Этот свой молодой скепсис в отношении тосканской природы Степун выразил и в «Николае Переслегине»: «Странно, но мне совершенно чужды окрестности Флоренции. Они очень красивы, но в них совершенно нет живой природы. Я хочу сказать, что в тосканской природе нет того, что из-за каждого плетня смотрит на Вас со скудных русских полей,
– живой человеческой души. Тосканский пейзаж совсем не собеседник, а в себе замкнутая немая композиция. Всего только «очей очарование», он не проливается в душу, но противостоит душе.

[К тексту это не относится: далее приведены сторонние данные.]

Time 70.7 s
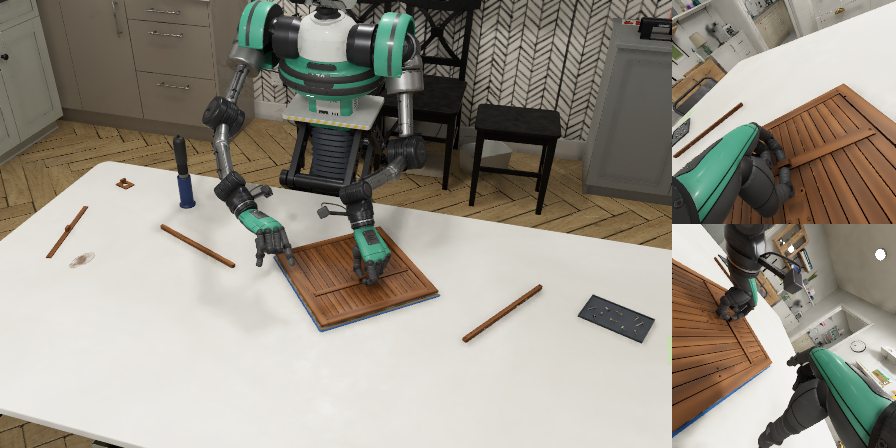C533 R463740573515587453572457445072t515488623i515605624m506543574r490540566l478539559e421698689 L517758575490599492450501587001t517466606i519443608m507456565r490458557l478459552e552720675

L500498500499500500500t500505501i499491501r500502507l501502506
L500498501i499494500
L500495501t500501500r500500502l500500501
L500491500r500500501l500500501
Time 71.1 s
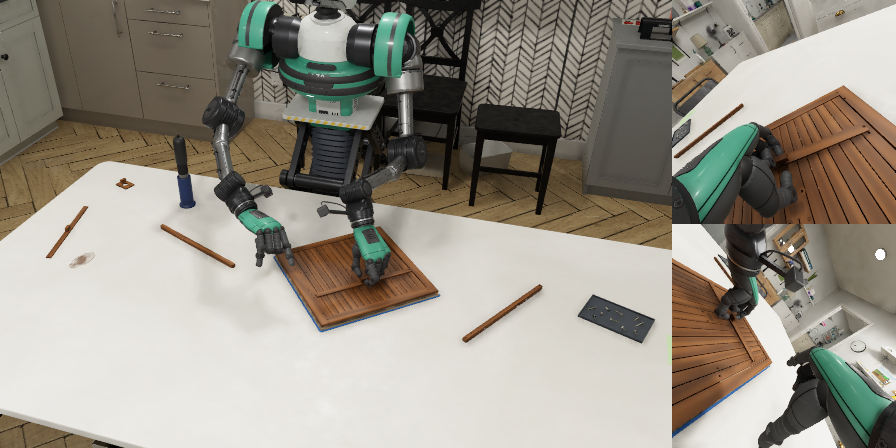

Всякая человеческая душа – порыв в бесконечность, а тосканский пейзаж, законченностью своих форм, весь устремлен к кругу. Но убегающую в бесконечность прямую нельзя слить с кругом. Закон их общения – всего только закон касания. Точкою соприкосновения моей души и тосканской природы было, вероятно, лишь то, в сущности поверхностное, наслаждение, которое мне доставляла декоративная прелесть флорентийского вида. Сейчас дар такого наслаждения притуплён во мне, и я часто возвращаюсь с прогулок к себе в комнату и сажусь читать Чехова или Достоевского. Если бы Вы знали, как иной раз хочется выйти на родной калужский тракт, взглянуть на бурый откос над Окой, на серые нахохлившиеся избы, затканные косыми нитями беспросветного осеннего дождя».В реальных, длившихся иногда за полночь, спорах Степуна с Висковатовой часто принимал участие еще один обитатель пансиона – молодой (всего на три года старше Степуна), но уже известный флорентийский писатель Джованни Папини, спустя несколько лет прославившийся своим автобиографическим романом «Конченный человек» («Uomo finita»). Эту книгу Степун увидел лишь в 1922 г. «в мрачном, нищем, пореволюционном Берлине»:
«Углубившись в нее, я живо вспомнил 1909 год, пансион на Via Cavour и самого автора, бывшего в наших спорах с Лидией Александровной почти всегда на ее стороне. Дойдя в седьмой главе до описания флорентийской деревни, я почувствовал, что он каждым своим словом описывает не только тосканскую, но и подмосковную деревню: «все, что во мне есть поэтического, меланхолического, я получил от своей деревни, где я научился дышать и мыслить, деревни голой, бедной, серой, чуждой пышности, роскоши красок, запахов, но интимной, близкой сердцу, требующей тонкой чувствительности и возбуждающей иллюзию бесконечности». Я закрыл книжку и задумался. Мне страшно захотелось во Флоренцию, чтобы папиниевским, итальянским глазом посмотреть еще раз на Италию…»
Понте Веккьо (нач. XX в.)
С немецкоязычными обитателями пансиона Федор Степун быстро наладил доверительные отношения: выросший в культурной русско-немецкой семье, он владел языком в совершенстве. Профессор Базельского университета Карл Йоэль, известный в европейских научных кругах философ-идеалист, с первых же дней общения подпал под обаяние молодого россиянина и вскоре стал одним из авторов «Логоса» (уже во втором номере русскоязычной версии журнала был опубликован перевод его получившей широкое признание статьи «Опасность современного мышления»).